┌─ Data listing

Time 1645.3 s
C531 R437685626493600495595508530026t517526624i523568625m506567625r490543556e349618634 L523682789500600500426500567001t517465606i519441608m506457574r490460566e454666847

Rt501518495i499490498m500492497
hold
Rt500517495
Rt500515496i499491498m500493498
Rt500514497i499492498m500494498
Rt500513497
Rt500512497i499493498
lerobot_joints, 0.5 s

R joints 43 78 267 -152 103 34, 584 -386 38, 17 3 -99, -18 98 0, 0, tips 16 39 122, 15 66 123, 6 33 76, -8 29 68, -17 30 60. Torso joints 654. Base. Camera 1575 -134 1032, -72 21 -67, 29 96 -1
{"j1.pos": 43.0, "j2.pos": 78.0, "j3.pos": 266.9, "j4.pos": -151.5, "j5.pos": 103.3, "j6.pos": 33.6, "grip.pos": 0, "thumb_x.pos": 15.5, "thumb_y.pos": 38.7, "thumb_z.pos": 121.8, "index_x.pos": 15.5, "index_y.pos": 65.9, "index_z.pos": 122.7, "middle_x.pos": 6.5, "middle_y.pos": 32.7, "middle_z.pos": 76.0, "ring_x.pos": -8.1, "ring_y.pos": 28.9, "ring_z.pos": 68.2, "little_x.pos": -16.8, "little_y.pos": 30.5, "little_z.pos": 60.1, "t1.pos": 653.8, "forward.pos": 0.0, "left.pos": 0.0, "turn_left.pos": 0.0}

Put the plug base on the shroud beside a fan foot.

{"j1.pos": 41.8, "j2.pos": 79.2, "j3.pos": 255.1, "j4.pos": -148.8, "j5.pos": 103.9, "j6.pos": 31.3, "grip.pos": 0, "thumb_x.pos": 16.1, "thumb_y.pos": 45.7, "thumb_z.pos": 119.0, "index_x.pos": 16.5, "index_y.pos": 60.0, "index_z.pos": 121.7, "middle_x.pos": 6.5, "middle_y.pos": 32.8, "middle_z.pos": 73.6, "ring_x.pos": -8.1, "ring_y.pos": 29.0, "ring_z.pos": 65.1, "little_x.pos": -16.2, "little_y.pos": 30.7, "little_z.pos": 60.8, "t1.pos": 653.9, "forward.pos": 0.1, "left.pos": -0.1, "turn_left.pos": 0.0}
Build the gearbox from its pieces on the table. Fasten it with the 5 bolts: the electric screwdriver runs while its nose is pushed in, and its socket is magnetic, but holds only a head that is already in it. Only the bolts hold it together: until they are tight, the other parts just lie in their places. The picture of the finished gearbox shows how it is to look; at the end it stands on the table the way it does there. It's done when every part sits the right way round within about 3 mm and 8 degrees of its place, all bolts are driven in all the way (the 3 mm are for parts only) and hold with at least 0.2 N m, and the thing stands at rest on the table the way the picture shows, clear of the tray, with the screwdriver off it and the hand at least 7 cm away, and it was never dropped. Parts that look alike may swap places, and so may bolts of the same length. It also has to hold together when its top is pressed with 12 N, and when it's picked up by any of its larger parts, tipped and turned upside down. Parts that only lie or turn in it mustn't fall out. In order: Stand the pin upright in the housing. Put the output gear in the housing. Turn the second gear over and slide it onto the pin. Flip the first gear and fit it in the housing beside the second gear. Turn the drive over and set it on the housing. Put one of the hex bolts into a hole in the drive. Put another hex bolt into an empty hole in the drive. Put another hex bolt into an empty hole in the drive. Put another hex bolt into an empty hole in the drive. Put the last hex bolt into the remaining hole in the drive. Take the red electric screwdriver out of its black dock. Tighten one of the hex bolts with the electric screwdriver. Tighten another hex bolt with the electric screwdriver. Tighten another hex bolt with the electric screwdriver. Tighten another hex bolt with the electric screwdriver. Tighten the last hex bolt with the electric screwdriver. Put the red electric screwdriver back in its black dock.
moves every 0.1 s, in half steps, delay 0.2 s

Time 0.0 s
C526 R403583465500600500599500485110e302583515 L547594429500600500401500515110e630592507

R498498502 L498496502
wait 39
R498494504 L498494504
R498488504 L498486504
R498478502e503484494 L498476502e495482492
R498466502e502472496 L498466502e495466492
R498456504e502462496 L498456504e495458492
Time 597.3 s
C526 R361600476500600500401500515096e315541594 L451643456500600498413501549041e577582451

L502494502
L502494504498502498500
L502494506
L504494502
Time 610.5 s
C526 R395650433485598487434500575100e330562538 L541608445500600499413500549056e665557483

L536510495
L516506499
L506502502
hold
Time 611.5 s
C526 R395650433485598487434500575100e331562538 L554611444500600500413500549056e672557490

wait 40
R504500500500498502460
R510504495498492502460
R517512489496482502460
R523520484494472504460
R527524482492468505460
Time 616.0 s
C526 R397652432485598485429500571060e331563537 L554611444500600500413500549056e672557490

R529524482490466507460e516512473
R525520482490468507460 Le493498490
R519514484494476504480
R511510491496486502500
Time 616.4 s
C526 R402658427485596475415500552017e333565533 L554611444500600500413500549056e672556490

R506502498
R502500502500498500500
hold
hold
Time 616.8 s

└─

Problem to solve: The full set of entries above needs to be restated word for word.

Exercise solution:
Time 1645.3 s
C531 R437685626493600495595508530026t517526624i523568625m506567625r490543556e349618634 L523682789500600500426500567001t517465606i519441608m506457574r490460566e454666847

Rt501518495i499490498m500492497
hold
Rt500517495
Rt500515496i499491498m500493498
Rt500514497i499492498m500494498
Rt500513497
Rt500512497i499493498
lerobot_joints, 0.5 s

R joints 43 78 267 -152 103 34, 584 -386 38, 17 3 -99, -18 98 0, 0, tips 16 39 122, 15 66 123, 6 33 76, -8 29 68, -17 30 60. Torso joints 654. Base. Camera 1575 -134 1032, -72 21 -67, 29 96 -1
{"j1.pos": 43.0, "j2.pos": 78.0, "j3.pos": 266.9, "j4.pos": -151.5, "j5.pos": 103.3, "j6.pos": 33.6, "grip.pos": 0, "thumb_x.pos": 15.5, "thumb_y.pos": 38.7, "thumb_z.pos": 121.8, "index_x.pos": 15.5, "index_y.pos": 65.9, "index_z.pos": 122.7, "middle_x.pos": 6.5, "middle_y.pos": 32.7, "middle_z.pos": 76.0, "ring_x.pos": -8.1, "ring_y.pos": 28.9, "ring_z.pos": 68.2, "little_x.pos": -16.8, "little_y.pos": 30.5, "little_z.pos": 60.1, "t1.pos": 653.8, "forward.pos": 0.0, "left.pos": 0.0, "turn_left.pos": 0.0}

Put the plug base on the shroud beside a fan foot.

{"j1.pos": 41.8, "j2.pos": 79.2, "j3.pos": 255.1, "j4.pos": -148.8, "j5.pos": 103.9, "j6.pos": 31.3, "grip.pos": 0, "thumb_x.pos": 16.1, "thumb_y.pos": 45.7, "thumb_z.pos": 119.0, "index_x.pos": 16.5, "index_y.pos": 60.0, "index_z.pos": 121.7, "middle_x.pos": 6.5, "middle_y.pos": 32.8, "middle_z.pos": 73.6, "ring_x.pos": -8.1, "ring_y.pos": 29.0, "ring_z.pos": 65.1, "little_x.pos": -16.2, "little_y.pos": 30.7, "little_z.pos": 60.8, "t1.pos": 653.9, "forward.pos": 0.1, "left.pos": -0.1, "turn_left.pos": 0.0}
Build the gearbox from its pieces on the table. Fasten it with the 5 bolts: the electric screwdriver runs while its nose is pushed in, and its socket is magnetic, but holds only a head that is already in it. Only the bolts hold it together: until they are tight, the other parts just lie in their places. The picture of the finished gearbox shows how it is to look; at the end it stands on the table the way it does there. It's done when every part sits the right way round within about 3 mm and 8 degrees of its place, all bolts are driven in all the way (the 3 mm are for parts only) and hold with at least 0.2 N m, and the thing stands at rest on the table the way the picture shows, clear of the tray, with the screwdriver off it and the hand at least 7 cm away, and it was never dropped. Parts that look alike may swap places, and so may bolts of the same length. It also has to hold together when its top is pressed with 12 N, and when it's picked up by any of its larger parts, tipped and turned upside down. Parts that only lie or turn in it mustn't fall out. In order: Stand the pin upright in the housing. Put the output gear in the housing. Turn the second gear over and slide it onto the pin. Flip the first gear and fit it in the housing beside the second gear. Turn the drive over and set it on the housing. Put one of the hex bolts into a hole in the drive. Put another hex bolt into an empty hole in the drive. Put another hex bolt into an empty hole in the drive. Put another hex bolt into an empty hole in the drive. Put the last hex bolt into the remaining hole in the drive. Take the red electric screwdriver out of its black dock. Tighten one of the hex bolts with the electric screwdriver. Tighten another hex bolt with the electric screwdriver. Tighten another hex bolt with the electric screwdriver. Tighten another hex bolt with the electric screwdriver. Tighten the last hex bolt with the electric screwdriver. Put the red electric screwdriver back in its black dock.
moves every 0.1 s, in half steps, delay 0.2 s

Time 0.0 s
C526 R403583465500600500599500485110e302583515 L547594429500600500401500515110e630592507

R498498502 L498496502
wait 39
R498494504 L498494504
R498488504 L498486504
R498478502e503484494 L498476502e495482492
R498466502e502472496 L498466502e495466492
R498456504e502462496 L498456504e495458492
Time 597.3 s
C526 R361600476500600500401500515096e315541594 L451643456500600498413501549041e577582451

L502494502
L502494504498502498500
L502494506
L504494502
Time 610.5 s
C526 R395650433485598487434500575100e330562538 L541608445500600499413500549056e665557483

L536510495
L516506499
L506502502
hold
Time 611.5 s
C526 R395650433485598487434500575100e331562538 L554611444500600500413500549056e672557490

wait 40
R504500500500498502460
R510504495498492502460
R517512489496482502460
R523520484494472504460
R527524482492468505460
Time 616.0 s
C526 R397652432485598485429500571060e331563537 L554611444500600500413500549056e672557490

R529524482490466507460e516512473
R525520482490468507460 Le493498490
R519514484494476504480
R511510491496486502500
Time 616.4 s
C526 R402658427485596475415500552017e333565533 L554611444500600500413500549056e672556490

R506502498
R502500502500498500500
hold
hold
Time 616.8 s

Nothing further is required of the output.